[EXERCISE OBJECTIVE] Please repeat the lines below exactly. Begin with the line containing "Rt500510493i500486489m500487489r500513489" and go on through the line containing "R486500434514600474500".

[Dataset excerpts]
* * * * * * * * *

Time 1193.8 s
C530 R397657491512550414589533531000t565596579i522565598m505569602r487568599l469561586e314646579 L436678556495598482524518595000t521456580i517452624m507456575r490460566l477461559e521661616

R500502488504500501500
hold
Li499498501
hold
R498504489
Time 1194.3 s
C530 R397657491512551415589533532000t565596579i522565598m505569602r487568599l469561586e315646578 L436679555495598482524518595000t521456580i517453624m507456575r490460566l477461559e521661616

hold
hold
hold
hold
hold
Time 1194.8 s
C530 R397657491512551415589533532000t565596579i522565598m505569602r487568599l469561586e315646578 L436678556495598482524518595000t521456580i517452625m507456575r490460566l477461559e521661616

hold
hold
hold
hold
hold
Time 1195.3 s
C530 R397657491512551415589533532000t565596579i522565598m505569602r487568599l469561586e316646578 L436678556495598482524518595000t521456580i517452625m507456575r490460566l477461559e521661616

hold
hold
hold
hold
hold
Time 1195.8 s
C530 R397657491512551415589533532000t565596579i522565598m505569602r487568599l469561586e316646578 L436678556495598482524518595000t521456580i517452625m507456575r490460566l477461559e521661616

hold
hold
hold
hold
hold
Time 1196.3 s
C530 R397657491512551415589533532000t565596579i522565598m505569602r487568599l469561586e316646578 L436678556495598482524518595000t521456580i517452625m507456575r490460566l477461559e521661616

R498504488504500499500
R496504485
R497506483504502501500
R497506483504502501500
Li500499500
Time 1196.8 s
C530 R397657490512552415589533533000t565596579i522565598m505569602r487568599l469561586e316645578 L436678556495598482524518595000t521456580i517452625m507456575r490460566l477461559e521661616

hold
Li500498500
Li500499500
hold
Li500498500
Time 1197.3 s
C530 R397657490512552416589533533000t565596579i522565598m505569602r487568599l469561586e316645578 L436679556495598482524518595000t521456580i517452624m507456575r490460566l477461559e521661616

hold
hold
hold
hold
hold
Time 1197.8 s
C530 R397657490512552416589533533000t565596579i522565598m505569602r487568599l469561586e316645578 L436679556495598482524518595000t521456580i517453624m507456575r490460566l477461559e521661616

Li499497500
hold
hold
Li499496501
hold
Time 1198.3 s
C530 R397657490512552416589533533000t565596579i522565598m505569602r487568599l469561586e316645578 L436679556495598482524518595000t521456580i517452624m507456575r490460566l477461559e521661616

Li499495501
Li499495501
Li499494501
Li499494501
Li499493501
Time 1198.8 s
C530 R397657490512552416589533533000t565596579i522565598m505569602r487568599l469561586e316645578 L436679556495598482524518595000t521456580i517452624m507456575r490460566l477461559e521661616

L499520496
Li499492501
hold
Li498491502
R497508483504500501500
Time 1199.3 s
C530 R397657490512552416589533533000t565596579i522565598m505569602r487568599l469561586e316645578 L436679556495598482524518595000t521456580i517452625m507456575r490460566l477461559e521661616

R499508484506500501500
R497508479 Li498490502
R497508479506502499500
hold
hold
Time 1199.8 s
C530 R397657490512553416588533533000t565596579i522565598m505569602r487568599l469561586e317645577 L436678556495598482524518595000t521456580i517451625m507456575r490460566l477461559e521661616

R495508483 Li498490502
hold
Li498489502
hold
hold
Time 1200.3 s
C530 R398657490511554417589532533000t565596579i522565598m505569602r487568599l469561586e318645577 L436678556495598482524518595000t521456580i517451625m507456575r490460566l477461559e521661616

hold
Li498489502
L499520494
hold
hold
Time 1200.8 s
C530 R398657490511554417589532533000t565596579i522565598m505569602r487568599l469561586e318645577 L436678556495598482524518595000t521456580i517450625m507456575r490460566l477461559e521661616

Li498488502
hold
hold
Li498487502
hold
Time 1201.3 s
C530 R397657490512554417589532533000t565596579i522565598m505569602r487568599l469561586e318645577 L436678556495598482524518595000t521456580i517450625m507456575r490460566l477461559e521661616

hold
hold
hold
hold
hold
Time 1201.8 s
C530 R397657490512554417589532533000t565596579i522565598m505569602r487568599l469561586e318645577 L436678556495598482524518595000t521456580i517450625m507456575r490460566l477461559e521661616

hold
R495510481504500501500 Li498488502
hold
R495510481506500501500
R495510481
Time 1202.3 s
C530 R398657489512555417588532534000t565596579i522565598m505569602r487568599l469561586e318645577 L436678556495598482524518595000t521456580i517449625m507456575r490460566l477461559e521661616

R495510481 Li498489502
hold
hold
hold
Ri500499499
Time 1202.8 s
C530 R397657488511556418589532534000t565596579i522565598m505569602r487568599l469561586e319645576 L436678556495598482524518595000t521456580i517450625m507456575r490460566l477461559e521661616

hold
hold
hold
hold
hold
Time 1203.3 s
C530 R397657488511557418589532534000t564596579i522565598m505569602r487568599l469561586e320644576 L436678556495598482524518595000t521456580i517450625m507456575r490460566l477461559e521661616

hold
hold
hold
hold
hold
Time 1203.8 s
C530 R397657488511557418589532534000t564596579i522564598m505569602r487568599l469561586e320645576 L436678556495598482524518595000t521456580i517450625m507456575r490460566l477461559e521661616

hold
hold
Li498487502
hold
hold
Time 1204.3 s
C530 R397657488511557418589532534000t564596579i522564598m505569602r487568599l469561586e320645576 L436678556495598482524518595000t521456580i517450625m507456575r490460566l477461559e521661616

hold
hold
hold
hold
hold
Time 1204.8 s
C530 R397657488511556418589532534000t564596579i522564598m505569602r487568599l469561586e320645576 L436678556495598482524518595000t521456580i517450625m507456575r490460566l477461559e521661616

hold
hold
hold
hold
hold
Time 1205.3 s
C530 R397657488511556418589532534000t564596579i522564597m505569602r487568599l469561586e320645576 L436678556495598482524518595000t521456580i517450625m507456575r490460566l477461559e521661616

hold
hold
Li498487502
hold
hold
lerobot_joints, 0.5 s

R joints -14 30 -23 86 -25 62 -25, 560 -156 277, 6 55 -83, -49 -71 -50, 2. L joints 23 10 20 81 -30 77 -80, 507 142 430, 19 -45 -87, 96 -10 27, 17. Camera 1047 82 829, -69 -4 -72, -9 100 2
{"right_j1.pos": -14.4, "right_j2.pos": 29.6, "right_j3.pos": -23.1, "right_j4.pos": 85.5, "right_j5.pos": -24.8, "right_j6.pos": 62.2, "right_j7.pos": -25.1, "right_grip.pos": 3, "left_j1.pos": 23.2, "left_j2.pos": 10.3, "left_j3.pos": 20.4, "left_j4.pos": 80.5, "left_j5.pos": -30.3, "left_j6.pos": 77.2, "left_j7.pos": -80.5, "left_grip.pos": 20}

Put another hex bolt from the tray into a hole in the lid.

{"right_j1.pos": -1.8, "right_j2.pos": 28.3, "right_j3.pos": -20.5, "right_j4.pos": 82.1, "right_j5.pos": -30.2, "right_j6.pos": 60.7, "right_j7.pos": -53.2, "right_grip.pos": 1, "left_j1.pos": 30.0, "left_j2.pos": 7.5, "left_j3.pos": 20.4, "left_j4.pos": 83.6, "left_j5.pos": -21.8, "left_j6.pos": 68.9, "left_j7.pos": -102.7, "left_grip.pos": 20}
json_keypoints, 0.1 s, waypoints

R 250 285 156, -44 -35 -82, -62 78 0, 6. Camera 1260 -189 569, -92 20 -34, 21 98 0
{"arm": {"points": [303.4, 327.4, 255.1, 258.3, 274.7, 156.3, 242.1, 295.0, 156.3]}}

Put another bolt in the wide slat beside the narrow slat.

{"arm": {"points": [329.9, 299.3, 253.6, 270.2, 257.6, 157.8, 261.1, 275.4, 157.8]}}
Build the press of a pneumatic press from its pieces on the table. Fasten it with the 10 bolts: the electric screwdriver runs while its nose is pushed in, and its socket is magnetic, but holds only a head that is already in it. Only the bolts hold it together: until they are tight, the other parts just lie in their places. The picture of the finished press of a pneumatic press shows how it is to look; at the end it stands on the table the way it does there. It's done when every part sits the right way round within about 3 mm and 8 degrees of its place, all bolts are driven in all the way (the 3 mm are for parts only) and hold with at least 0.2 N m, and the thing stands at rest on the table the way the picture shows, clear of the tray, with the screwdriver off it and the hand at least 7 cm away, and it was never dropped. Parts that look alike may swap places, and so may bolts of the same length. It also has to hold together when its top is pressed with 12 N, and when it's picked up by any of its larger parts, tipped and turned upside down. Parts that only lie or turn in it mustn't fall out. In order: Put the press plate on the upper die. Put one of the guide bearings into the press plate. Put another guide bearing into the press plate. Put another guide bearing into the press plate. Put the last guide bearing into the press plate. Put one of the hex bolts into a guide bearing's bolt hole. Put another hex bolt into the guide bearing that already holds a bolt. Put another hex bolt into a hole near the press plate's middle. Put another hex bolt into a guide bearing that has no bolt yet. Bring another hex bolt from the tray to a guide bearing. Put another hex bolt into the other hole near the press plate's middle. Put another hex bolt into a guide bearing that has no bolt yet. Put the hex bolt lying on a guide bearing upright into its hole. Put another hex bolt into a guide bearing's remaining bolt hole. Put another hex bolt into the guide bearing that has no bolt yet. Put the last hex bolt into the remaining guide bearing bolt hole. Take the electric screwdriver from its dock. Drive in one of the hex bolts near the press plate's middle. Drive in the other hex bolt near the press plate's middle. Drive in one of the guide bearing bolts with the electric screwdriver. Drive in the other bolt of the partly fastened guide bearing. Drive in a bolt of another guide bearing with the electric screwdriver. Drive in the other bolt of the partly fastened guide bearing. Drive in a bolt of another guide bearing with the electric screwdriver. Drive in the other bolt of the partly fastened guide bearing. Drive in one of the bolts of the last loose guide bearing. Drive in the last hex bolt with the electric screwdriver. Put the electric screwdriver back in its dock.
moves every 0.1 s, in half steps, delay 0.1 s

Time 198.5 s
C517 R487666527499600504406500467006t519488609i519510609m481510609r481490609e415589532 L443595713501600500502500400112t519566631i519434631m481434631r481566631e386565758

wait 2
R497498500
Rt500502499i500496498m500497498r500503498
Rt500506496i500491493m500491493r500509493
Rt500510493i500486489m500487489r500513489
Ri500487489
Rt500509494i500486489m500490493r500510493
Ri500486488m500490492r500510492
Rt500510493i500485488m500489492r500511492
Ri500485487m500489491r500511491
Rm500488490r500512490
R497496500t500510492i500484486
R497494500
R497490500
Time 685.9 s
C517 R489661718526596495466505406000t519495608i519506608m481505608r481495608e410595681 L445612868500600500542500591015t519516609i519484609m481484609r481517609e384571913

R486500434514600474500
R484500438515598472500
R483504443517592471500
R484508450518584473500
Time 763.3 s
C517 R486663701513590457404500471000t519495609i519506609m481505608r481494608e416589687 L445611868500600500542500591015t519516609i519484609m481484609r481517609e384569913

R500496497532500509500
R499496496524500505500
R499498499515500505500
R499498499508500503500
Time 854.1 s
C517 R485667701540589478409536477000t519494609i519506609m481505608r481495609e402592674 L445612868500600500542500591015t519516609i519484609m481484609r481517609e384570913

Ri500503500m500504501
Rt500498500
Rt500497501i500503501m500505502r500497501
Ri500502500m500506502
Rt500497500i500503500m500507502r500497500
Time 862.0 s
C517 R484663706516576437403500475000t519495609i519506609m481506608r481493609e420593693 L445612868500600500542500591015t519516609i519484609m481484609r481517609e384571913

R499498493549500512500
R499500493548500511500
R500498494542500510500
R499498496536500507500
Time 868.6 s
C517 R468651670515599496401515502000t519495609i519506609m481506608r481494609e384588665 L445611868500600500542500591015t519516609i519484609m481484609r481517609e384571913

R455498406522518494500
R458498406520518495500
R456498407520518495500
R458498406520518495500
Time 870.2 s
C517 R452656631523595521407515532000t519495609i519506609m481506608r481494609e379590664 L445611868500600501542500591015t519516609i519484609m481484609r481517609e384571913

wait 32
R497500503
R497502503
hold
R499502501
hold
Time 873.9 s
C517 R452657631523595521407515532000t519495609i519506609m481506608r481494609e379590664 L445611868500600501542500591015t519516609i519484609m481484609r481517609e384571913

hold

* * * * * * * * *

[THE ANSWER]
Rt500510493i500486489m500487489r500513489
Ri500487489
Rt500509494i500486489m500490493r500510493
Ri500486488m500490492r500510492
Rt500510493i500485488m500489492r500511492
Ri500485487m500489491r500511491
Rm500488490r500512490
R497496500t500510492i500484486
R497494500
R497490500
Time 685.9 s
C517 R489661718526596495466505406000t519495608i519506608m481505608r481495608e410595681 L445612868500600500542500591015t519516609i519484609m481484609r481517609e384571913

R486500434514600474500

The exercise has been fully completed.